Furthermore, says GI-TOC, a clear, holistic, strategic, and innovative plan must be formulated to tackle organised crime in general and targeted killings in particular. The strategy should be guided by the following recommendations, which should supplement those of the Moerane Commission established in 2016 to investigate political murders in KZN, previous analytical reports, and the 2019 SALGA report on violence in local government:

  • Target the pools of readily available contract killers, whether in the taxi industry or criminal gangs, focusing on the main provinces where they are recruited, such as KZN.

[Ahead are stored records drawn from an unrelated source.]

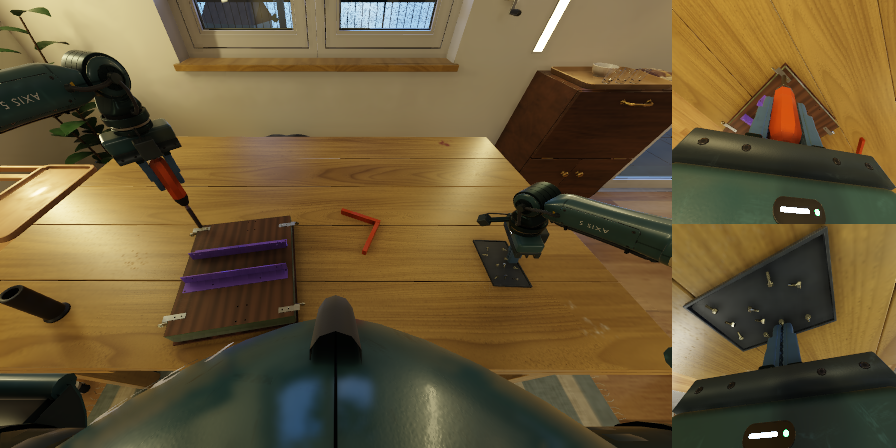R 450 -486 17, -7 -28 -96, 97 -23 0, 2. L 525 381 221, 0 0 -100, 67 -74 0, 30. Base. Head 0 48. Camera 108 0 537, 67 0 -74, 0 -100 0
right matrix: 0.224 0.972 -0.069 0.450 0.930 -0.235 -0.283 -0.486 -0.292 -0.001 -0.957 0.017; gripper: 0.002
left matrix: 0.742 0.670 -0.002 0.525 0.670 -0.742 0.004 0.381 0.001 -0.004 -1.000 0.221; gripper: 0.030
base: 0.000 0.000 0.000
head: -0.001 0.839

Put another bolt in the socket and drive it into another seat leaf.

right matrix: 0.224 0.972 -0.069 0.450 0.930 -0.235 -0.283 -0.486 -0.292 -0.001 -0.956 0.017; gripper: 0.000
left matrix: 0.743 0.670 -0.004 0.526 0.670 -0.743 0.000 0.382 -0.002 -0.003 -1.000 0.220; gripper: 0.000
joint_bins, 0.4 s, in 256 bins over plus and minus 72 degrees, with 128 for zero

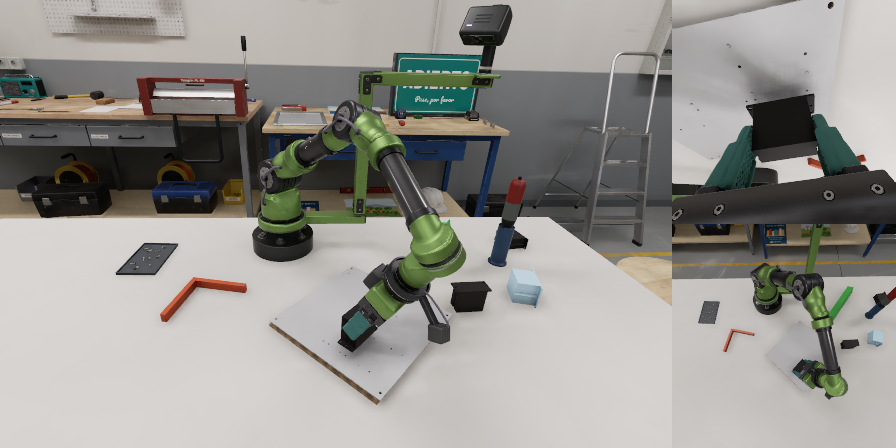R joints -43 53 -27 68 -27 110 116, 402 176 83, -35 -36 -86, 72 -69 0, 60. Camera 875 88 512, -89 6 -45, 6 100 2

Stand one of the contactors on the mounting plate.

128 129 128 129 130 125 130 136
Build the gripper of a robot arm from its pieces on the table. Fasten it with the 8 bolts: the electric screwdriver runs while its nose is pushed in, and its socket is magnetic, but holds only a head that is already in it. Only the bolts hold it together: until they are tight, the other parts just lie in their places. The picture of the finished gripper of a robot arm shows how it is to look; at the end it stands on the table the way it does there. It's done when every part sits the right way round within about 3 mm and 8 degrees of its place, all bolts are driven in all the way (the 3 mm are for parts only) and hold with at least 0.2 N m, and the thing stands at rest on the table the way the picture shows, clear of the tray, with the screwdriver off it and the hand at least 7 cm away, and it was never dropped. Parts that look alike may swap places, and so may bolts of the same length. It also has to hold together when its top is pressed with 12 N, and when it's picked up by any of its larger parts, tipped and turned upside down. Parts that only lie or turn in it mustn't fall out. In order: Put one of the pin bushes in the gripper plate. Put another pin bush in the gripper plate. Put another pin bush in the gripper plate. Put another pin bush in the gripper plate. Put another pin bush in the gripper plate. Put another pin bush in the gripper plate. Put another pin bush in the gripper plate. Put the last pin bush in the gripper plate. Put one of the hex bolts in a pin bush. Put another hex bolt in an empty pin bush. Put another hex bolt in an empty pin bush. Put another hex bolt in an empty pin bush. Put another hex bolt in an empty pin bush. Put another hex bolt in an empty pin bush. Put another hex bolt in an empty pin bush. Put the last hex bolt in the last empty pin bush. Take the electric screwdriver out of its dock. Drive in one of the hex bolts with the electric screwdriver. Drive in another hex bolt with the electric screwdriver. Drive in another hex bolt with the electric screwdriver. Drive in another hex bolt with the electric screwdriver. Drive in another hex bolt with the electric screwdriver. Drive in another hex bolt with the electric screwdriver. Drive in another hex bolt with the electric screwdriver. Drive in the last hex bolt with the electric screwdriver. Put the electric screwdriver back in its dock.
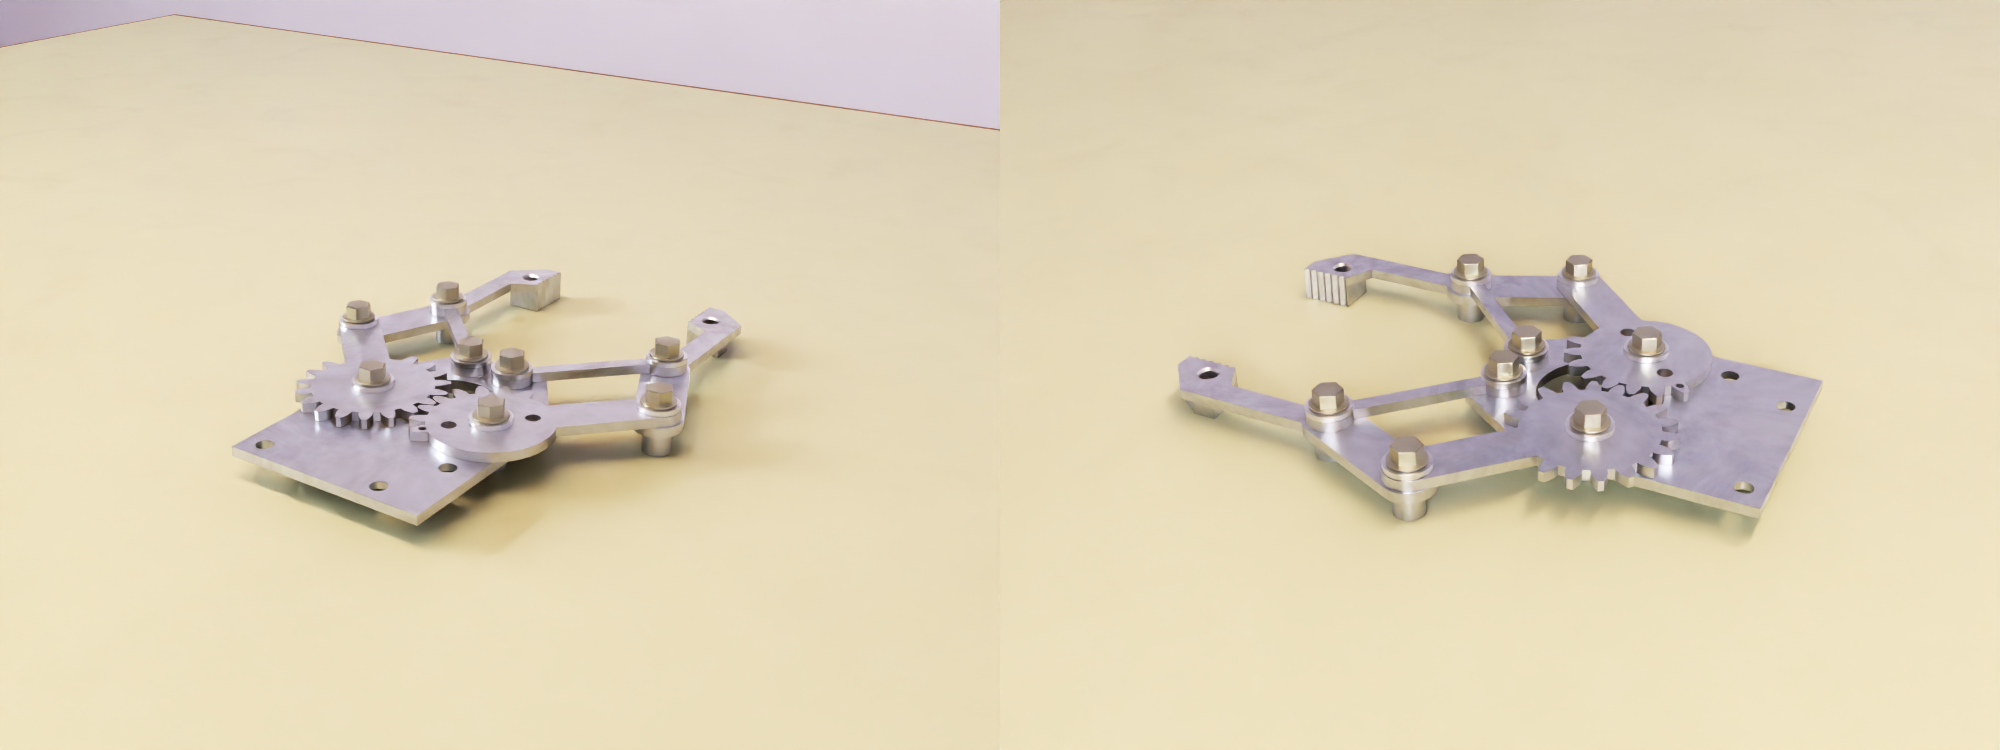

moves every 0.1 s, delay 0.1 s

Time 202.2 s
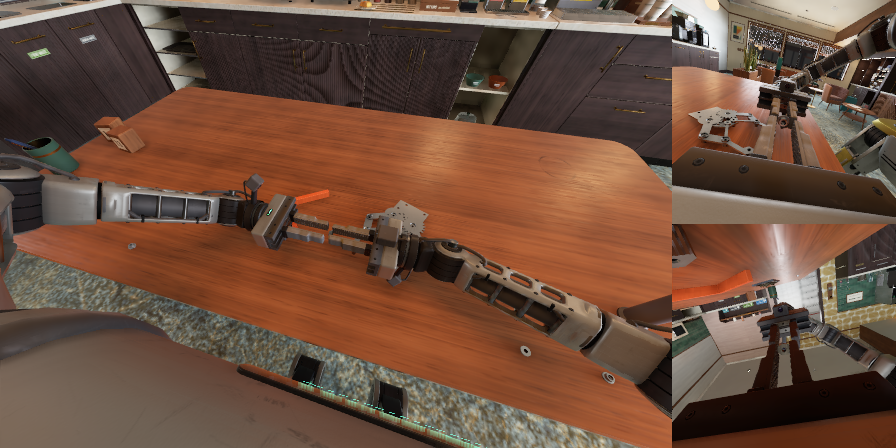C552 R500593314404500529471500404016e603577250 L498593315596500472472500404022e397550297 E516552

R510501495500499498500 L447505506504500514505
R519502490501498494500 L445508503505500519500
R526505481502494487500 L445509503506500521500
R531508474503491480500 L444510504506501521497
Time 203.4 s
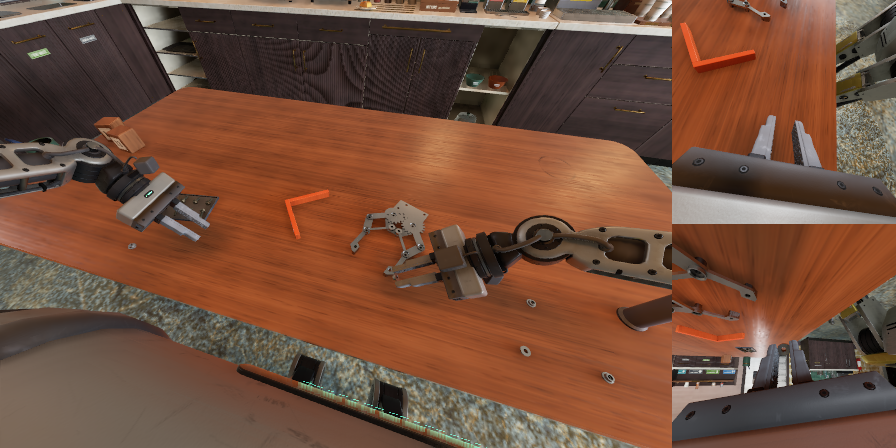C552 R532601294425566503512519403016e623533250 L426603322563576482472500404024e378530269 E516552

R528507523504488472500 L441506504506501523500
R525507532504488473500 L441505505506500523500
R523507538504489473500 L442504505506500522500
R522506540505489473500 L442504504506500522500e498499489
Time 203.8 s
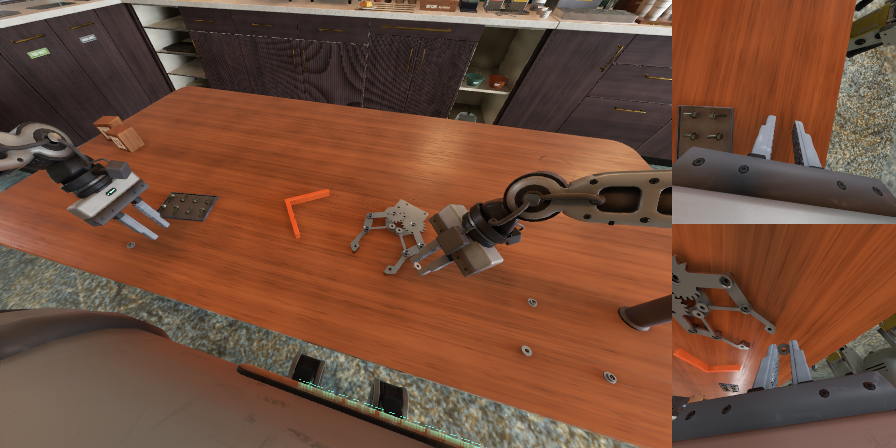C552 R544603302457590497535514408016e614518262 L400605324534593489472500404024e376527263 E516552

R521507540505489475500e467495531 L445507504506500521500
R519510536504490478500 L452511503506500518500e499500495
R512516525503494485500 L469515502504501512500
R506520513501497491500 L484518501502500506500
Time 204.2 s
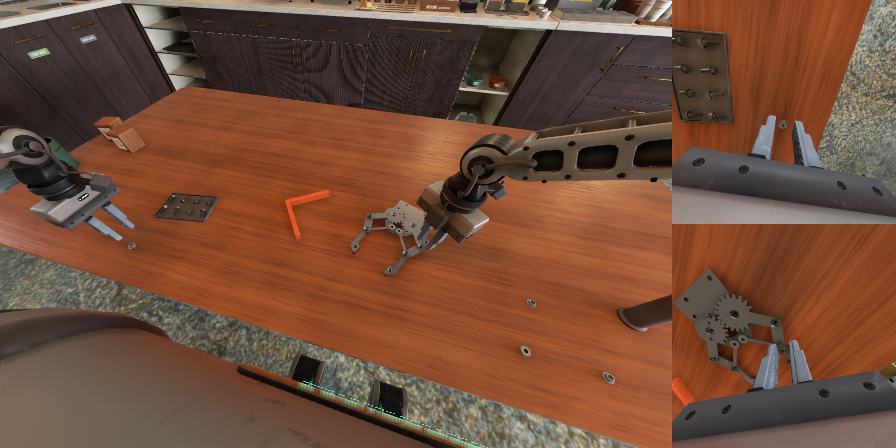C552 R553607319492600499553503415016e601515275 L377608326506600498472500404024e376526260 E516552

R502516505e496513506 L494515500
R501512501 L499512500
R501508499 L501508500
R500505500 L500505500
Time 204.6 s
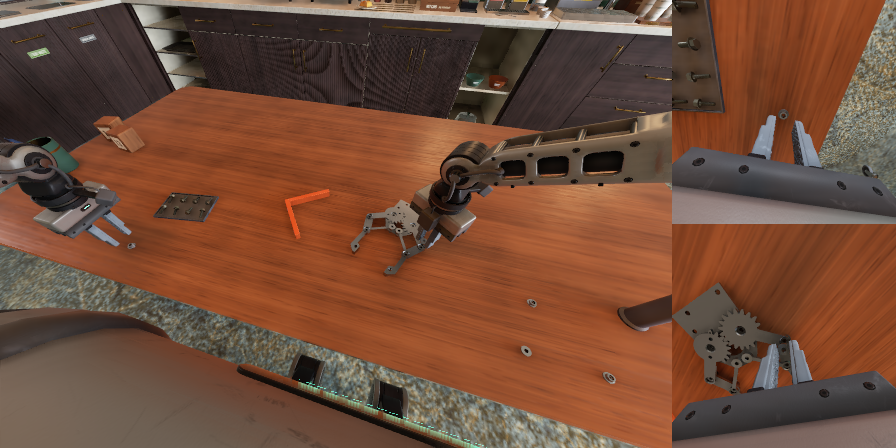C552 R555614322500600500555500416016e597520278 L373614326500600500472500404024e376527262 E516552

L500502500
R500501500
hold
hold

  • Establish mechanisms to detect individuals at risk of assassination, by identifying high-risk professions – for example, auditors investigating particularly sensitive financial transactions. Identifying at-risk individuals means support and security can be more efficiently provided to those individuals, reducing their level of risk.
  • Emphasise a multi-sectoral approach, with specialised teams within the National Prosecuting Authority to prosecute cases; a dedicated and anonymised hotline for civil society to provide information and report threats, which are then immediately dealt with by dedicated staff; and teams of trusted investigators who work exclusively on assassination cases.
  • Focus law enforcement efforts on targeting criminal masterminds for arrest and prosecution, through more robust investigative work. This could be achieved by law enforcement agencies working with financial institutions to trace electronic payments made to hitmen, and by using call tracing technology.
  • Improve collaboration between law enforcement and prosecutors. Prosecutors, for example, can use plea deals to uncover the identities of masterminds where they are known, an option not available to law enforcement officials, who only investigate and do not prosecute.
  • Launch an independent investigation into the awarding of tenders and subcontracts to criminally linked companies, and blacklist any companies connected to corrupt councillors, to ensure that an honest foundation for local government can be built.
  • Decentralise administrative power and processes to mitigate against corruption in municipalities and state-owned enterprises. These should be separated into stages so that no one person or group can control outcomes across them. The current centralisation of municipal power has facilitated targeted killings through favourable regulatory decisions, and the awarding of contracts to companies owned by corrupt politicians or their associates.
  • Understand political violence as more than an isolated phenomenon and acknowledge its complex intersections with other illicit markets, such as the taxi industry and organised criminal gangs. In this way, authorities can adopt more effective strategies to dismantle criminal networks, improve law enforcement efforts and work towards a safer and more secure society.
  • Target organised crime more broadly by recognising its intersection with the phenomenon of assassination. While the commercial market for violence in South Africa undoubtedly contributes to the high overall crime rate, targeted killings are linked to other organised criminal economies, so what works in addressing the scourge of organised crime should also help to reduce targeted killings.